Tentu, Pak Drs. H. Darlin mempunyai strategi khusus untuk mensiasati keadaan yang ada. Hal ini sangat diperlukan untuk memastikan bahwa tugas dari Kepala KUA dapat berjalan dengan baik. Nah strategi inilah yang menarik perhatianku, untuk kemudian diabadikan dalam tulisan ini.

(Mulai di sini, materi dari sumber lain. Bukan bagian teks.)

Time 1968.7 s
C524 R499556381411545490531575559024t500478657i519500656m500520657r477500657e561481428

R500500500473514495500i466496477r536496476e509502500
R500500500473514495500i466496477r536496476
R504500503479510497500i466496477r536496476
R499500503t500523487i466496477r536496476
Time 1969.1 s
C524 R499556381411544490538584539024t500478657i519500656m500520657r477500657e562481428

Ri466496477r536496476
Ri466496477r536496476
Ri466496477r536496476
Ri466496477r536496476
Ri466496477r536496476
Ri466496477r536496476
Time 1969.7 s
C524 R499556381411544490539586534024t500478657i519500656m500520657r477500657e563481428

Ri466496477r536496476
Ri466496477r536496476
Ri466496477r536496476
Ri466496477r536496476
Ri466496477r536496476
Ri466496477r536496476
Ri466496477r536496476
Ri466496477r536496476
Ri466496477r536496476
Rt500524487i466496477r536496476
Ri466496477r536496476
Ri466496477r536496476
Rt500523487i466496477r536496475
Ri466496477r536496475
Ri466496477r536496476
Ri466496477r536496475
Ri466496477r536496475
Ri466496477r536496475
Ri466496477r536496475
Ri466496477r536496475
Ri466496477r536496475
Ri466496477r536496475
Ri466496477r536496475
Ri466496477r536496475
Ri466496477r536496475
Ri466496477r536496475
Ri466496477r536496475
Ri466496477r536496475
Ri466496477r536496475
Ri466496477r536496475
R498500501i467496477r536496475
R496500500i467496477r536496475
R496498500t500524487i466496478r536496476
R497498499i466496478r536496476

Pak Darlin, -begitulah sapaan akrabnya- menyampaikan bahwa keberadaan PAI di KUA Gunung Labuhan tidak dibedakan. Para PAI ini adalah keluarga besar Kemenag. Keberadaanya justru sangat membantu tugas yang ada di KUA. Disinilah salah satu “resep” untuk membuat PAI dapat berperan maksimal. Pengakuan ini cukup melegakanku sebagai bagian dari keluarga besar PAI dan sekaligus Keluarga besar Kemenag Way Kanan.

Strategi lainya adalah tersedianya waktu untuk bersama-sama belajar, menyampaikan permasalahan, mencari solusi dan sekaligus sebagai wahana untuk bertukar fikiran. Hari Selasa, merupakan hari yang disepakati untuk berkumpul bagi kawan-kawan PAI Gunung Labuhan. Tentu dengan fleksibelitas yang ada. Dengan melihat situasi dan kondisi.

Ah, aku rasa kegiatan itu cukup asyik nan menggembirakan. Sebuah kegiatan yang cukup positif untuk dipertahankan. Apapun yang menjadi pembahasan atau topik utamanya, akan terasa menyenangkan. Meskipun Pak Darlin –tadi- tidak menyampaikan bahwa dalam kegiatan tersebut ada sajian “si hitam” atau lainya, namun keratifitas kawan-kawan PAI pasti muncul. Saat itulah merupakan salah satu puncak dari sesi pertemuan rutin tersebut. Ini hanya perkiraanku saja ya. Hehehe.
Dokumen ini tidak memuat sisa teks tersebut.